C’è un paradosso storico enorme nella commemorazione del massacro di Tianamnen, di cui ricorre il trentesimo anniversario. Giustamente tutti gli osservatori sottolineano che si tratta di un ricordo vietato in Cina, come dimostra il fatto che oggi il bilancio della repressione è incerto. Alcuni parlano di 300 vittime, altri di 2.500.

Eppure nessuno riesce a spiegare in che modo questo regime, lo stesso che secondo l’ex presidente francese François Mitterrand non aveva “nessun futuro” dopo aver sparato sui suoi giovani, ha potuto non solo sopravvivere ma diventare la seconda potenza economica mondiale sfidando il dominio degli Stati Uniti. Tra l’altro la Cina è riuscita in questa impresa senza fare un passo indietro sulla natura autoritaria del regime, imponendo addirittura un giro di vite dopo che l’attuale numero uno, Xi Jinping, ha assunto il comando del Partito comunista, nel 2012.

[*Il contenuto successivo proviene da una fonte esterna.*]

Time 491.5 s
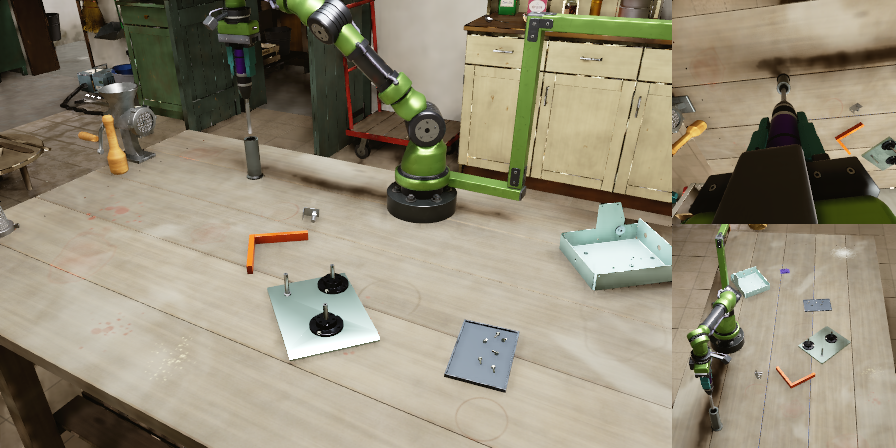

L’argomento è di grande attualità nel momento in cui la Cina ricopre un ruolo di primo piano sulla scena internazionale e partecipa ai nuovi rapporti di forza che modelleranno i prossimi anni.

La contropartita per un miglioramento del tenore di vita è stata l’abbandono di qualsiasi rivendicazione politica

La spiegazione di questo fenomeno è, a mio avviso, doppia. Da un lato c’è il “contratto sociale” proposto dal patriarca del partito Deng Xiaoping con lo slogan “arricchitevi!”. La contropartita per questo miglioramento del tenore di vita è stata l’abbandono di qualsiasi rivendicazione politica, con la rinuncia alla richiesta di libertà e democrazia della primavera di Pechino.

La Cina vive ancora di questo “contratto”. La promessa del potere è stata mantenuta: centinaia di milioni di cinesi sono usciti dalla povertà entrando a far parte di una classe media urbana diventata la base sociale del nuovo potere. Il prezzo da pagare è stato salatissimo, ma finché la crescita si mantiene costante il regime conserva la propria legittimità. Da un punto di vista democratico questo sviluppo rappresenta un problema, ma è comunque efficace.

L’altra chiave risiede nel nazionalismo, diventato ormai il carburante essenziale del mix ideologico post maoista. La grandezza della Cina, soprattutto ora che il paese subisce la pressione di Donald Trump, vale qualsiasi sacrificio. Soprattutto considerando che è stato concretizzato un doppio patto, di crescita e di potenza.

Tiananmen, da questo punto di vista, è un fantasma che ricorda ai cinesi che un’altra via era possibile, non quella dell’occidente ma quella dell’ala riformista del partito e della società, che per un momento si era identificata con la protesta degli studenti.

Questa via alternativa ha un nome, quello di Michail Gorbačëv, ultimo leader comunista sovietico colpevole di aver liberalizzato la Russia e portato il suo partito alla disfatta. Nessuno, a Pechino, vuole essere il “ Gorbačëv cinese”.

Da un lato la rigidità ideologica e di sicurezza, dall’altro il successo economico: l’alchimia cinese è senza equivalenti nella storia e passa attraverso il controllo assoluto sulla memoria, sull’informazione e sulle emozioni collettive. Questa è la forza (ma anche la fragilità) di un sistema fondato non sull’adesione ma sulla riscrittura permanente della storia.